El paquete de tareas esmfold_predict ejecuta la predicción de la estructura de las proteínas con ESMfold (licencia MIT de Meta's). facebook/esmfold_v1 El paquete toma un archivo FASTA como entrada y produce un .pdb archivo por secuencia como salida, junto con métricas de confianza y un informe de validación opcional con estructuras de referencia experimentales.

El trabajo consta de cuatro pasos:

  1. Analice el FASTA de entrada, valide las secuencias (hasta 1024 aminoácidos, residuos estándar más X) y divida los registros según las tareas de los trabajadores.

  2. Ejecute la inferencia de ESMfold en cada lote de secuencias de la GPU.

  3. Represente una imagen de traza troncal de cada estructura prevista, coloreada según la confianza del PLDDT por residuo.

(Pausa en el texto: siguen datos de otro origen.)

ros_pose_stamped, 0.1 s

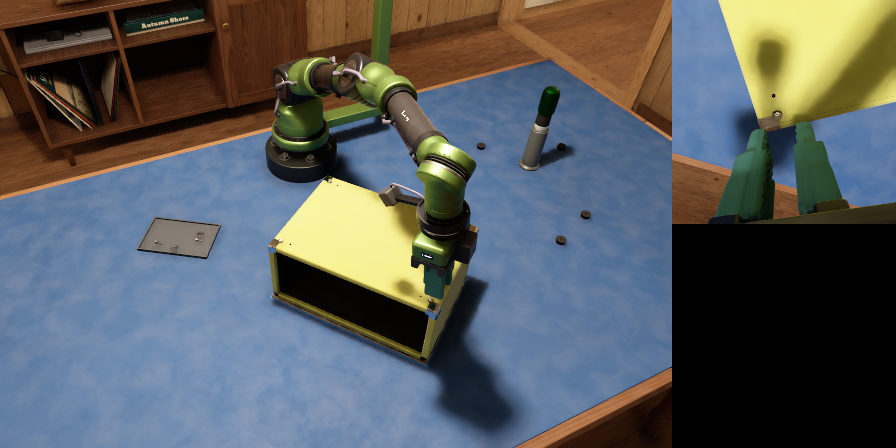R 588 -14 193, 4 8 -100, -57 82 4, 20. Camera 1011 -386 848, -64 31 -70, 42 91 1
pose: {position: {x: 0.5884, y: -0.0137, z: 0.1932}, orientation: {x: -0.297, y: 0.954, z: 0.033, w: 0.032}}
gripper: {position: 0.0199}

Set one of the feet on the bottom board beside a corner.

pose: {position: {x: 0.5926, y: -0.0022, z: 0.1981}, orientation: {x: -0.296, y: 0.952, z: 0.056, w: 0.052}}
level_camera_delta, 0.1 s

  4. Opcional: si proporciona un directorio de PDB de referencia experimentales, realice un cálculo TM-score, un RMSD y una gráfica de calibración por residuo. pLDDT/error

El paquete requiere una granja con una flota de GPU NVIDIA gestionada por el servicio (A10G, L4 o A100; al menos 16 GB de VRAM y 16 GB de RAM de sistema) y una cola con un entorno de cola conda que consuma los parámetros y los del trabajo. CondaPackages CondaChannels La configuración más rápida es la plantilla cuda_farm (). AWS CloudFormation CloudFormation Las instancias de GPU de Amazon Elastic Compute Cloud (Amazon EC2) están restringidas según las cuotas de vCPU por región; si su flota no se amplía, solicite un aumento para las instancias G y VT en On-Demand ejecución en la consola Service Quotas.

Envíe la demostración, que incluye tres proteínas de referencia breves (las Trp-cage variantes 1L2Y y 2JOF, y el casco de villina 1VII):

deadline bundle submit ./job_bundles/esmfold_predict/ \ -p InputFasta=./job_bundles/esmfold_predict/sample_inputs/demo.fasta

Al doblar el primer pliegue, un trabajador nuevo descarga las facebook/esmfold_v1 pesas de 5,2 GB (unos tres minutos en <OutputDir>/.hf_cache/ una). g5.2xlarge Las siguientes tareas de plegado del mismo trabajo reutilizan la memoria caché.

Para validar las predicciones con referencias experimentales, coloque <seq_id>.pdb los archivos en un directorio y páselos comoReferencePdbDir. El Validate paso escribe validation.csv y uno por secuenciacalibration.png.